Patients should be advised to wash their hair with mild shampoo before surgery and not use any hair sprays, gels, or facial makeup. Prophylaxis with a broad-spectrum antibiotic should be started 1 hour before incision. Hair in the area of the preauricular incision should be sheared, not shaved. Any remaining hair, eyes, auditory canal(s), and mouth should be appropriately isolated from the surgical field. All instruments used intraorally or to harvest autogenous abdominal fat must be strictly isolated from those used to implant the TMJ TJR device components.

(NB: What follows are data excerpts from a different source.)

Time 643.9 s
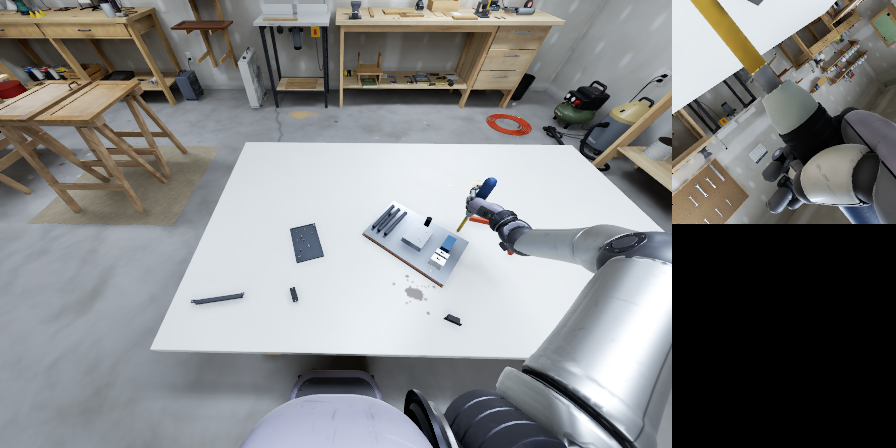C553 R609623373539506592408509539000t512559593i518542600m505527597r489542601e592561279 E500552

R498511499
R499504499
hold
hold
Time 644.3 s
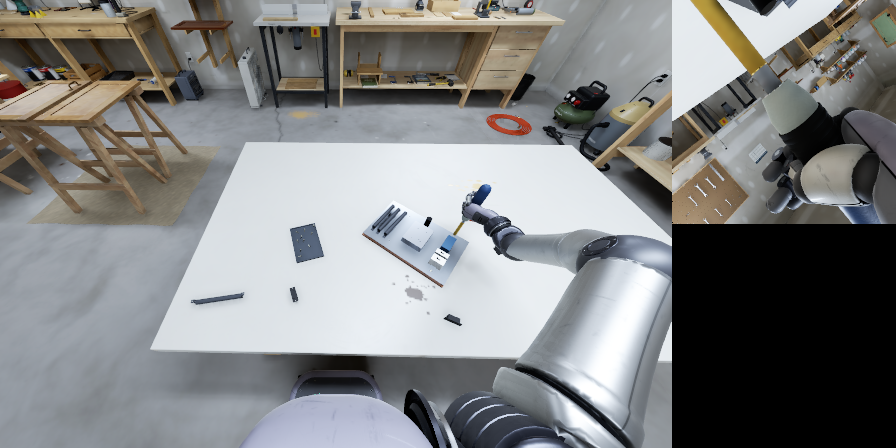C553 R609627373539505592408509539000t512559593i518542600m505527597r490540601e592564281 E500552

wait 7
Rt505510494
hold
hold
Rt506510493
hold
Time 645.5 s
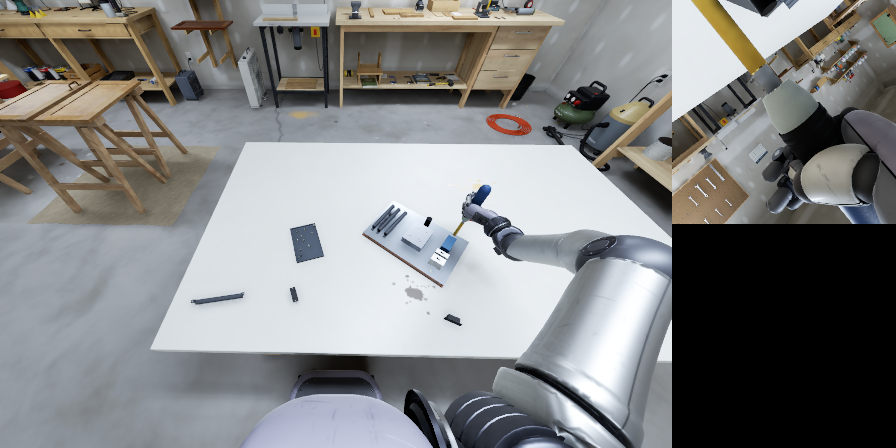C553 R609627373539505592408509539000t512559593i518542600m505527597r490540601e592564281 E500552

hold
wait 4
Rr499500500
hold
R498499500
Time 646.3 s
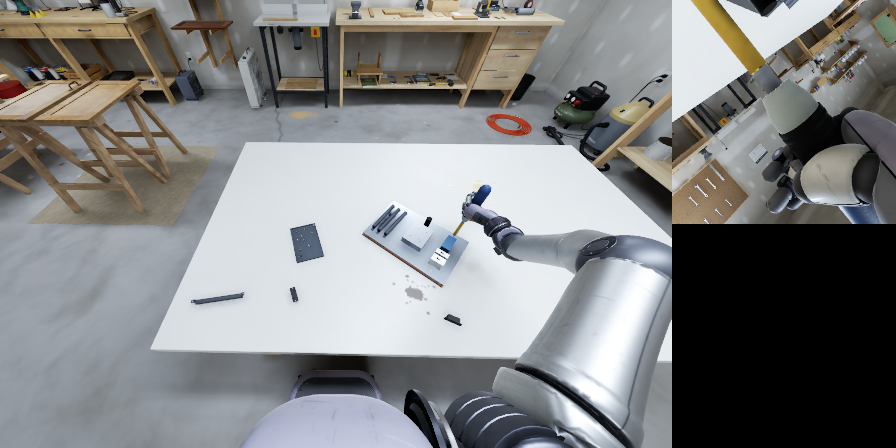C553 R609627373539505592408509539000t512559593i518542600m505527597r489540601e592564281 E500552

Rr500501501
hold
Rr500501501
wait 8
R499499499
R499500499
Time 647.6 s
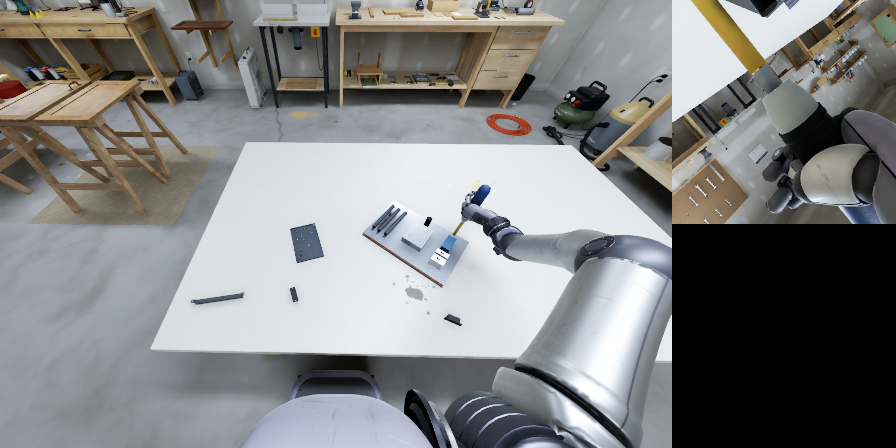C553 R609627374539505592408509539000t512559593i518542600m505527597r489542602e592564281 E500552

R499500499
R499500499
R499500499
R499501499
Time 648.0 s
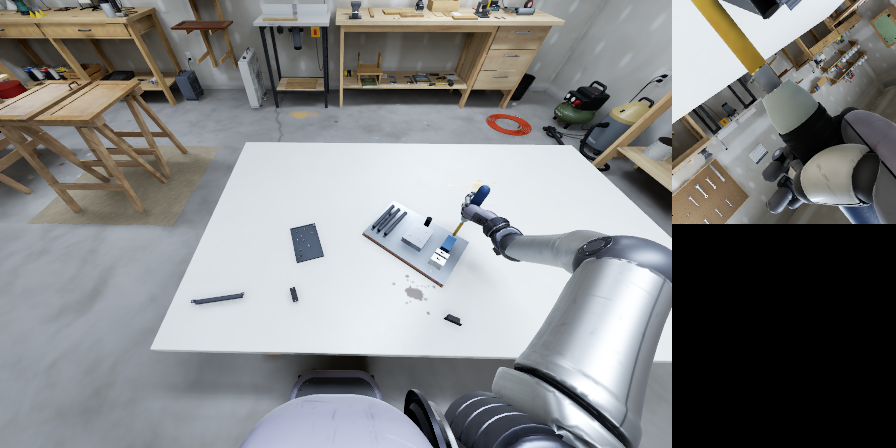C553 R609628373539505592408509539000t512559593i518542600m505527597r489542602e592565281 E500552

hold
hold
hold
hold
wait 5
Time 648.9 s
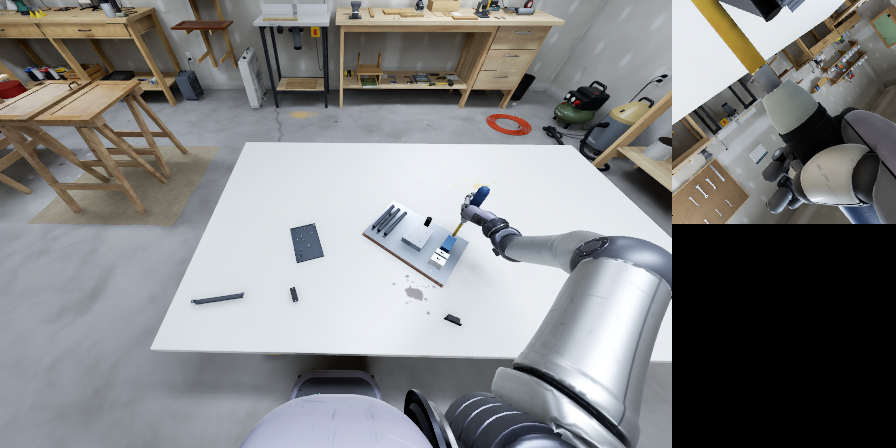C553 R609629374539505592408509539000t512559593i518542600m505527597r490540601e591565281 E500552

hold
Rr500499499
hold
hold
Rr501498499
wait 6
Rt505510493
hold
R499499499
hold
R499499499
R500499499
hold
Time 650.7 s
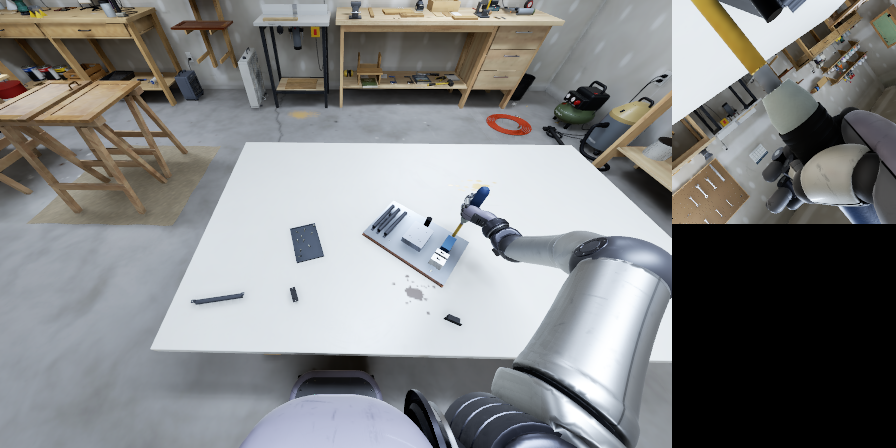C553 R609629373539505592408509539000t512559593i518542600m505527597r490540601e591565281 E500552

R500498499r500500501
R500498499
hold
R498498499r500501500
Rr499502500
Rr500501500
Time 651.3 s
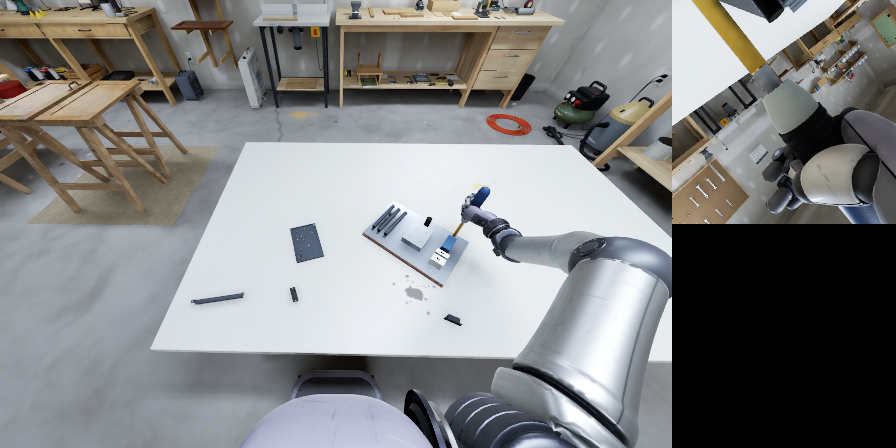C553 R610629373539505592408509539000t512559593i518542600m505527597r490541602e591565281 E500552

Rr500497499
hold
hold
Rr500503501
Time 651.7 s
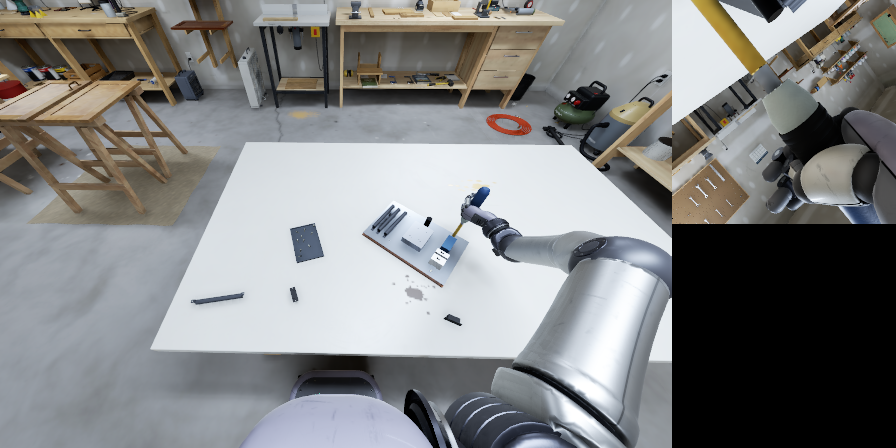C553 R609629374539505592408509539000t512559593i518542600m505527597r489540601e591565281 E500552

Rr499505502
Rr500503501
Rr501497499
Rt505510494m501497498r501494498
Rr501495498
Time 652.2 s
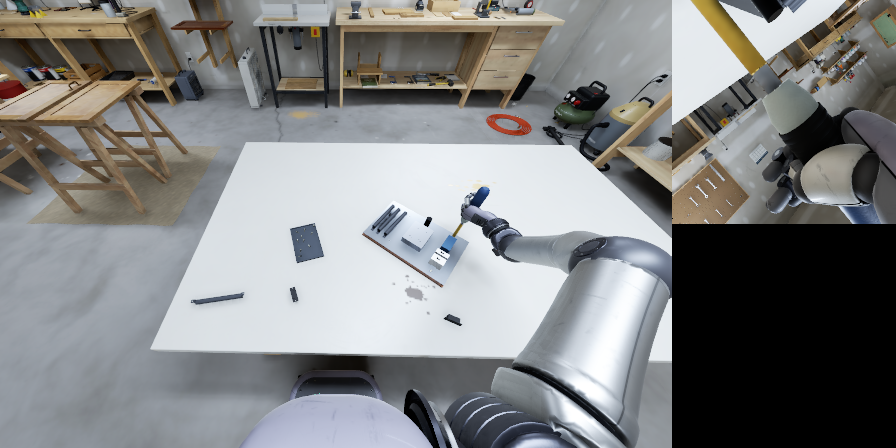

The device components should be immersed in a 1-g vancomycin/250 cc saline solution during the procedure; then that solution is used to irrigate the preauricular and retromandibular incisions before closure ( Figure 130-1, C ).
Step 2:
Incisions and Dissection
Find the crease between the helix and the preauricular skin, and mark a line from the top of the helix to the lobe. In previously operated patients, use the scar to make this incision. In patients with multiple scars, excise the scarred tissue with the initial incision and revise the scar at closure. The superior aspect of the incision should be extended anteriorly and superiorly 4 cm at a 45-degree angle to the zygomatic process of the temporal bone. Inject a vasoconstrictor (e.g., 1 : 200,000 epinephrine solution) along the line to be incised to decrease bleeding. Wait for its effect (3 minutes). Apply traction to each end of the incision line with single-ended skin hooks. With a #15 blade, incise the skin and subcutaneous tissue along the incision line. At the superior aspect of the incision, spread the tissue with a curved mosquito hemostat to find the superficial layer of the temporalis fascia. This is the obvious tough, shiny, white, sinewy-appearing dense tissue. Once this layer has been found, slide the hemostat inferiorly along the top of this fascia to the area of the zygomatic arch.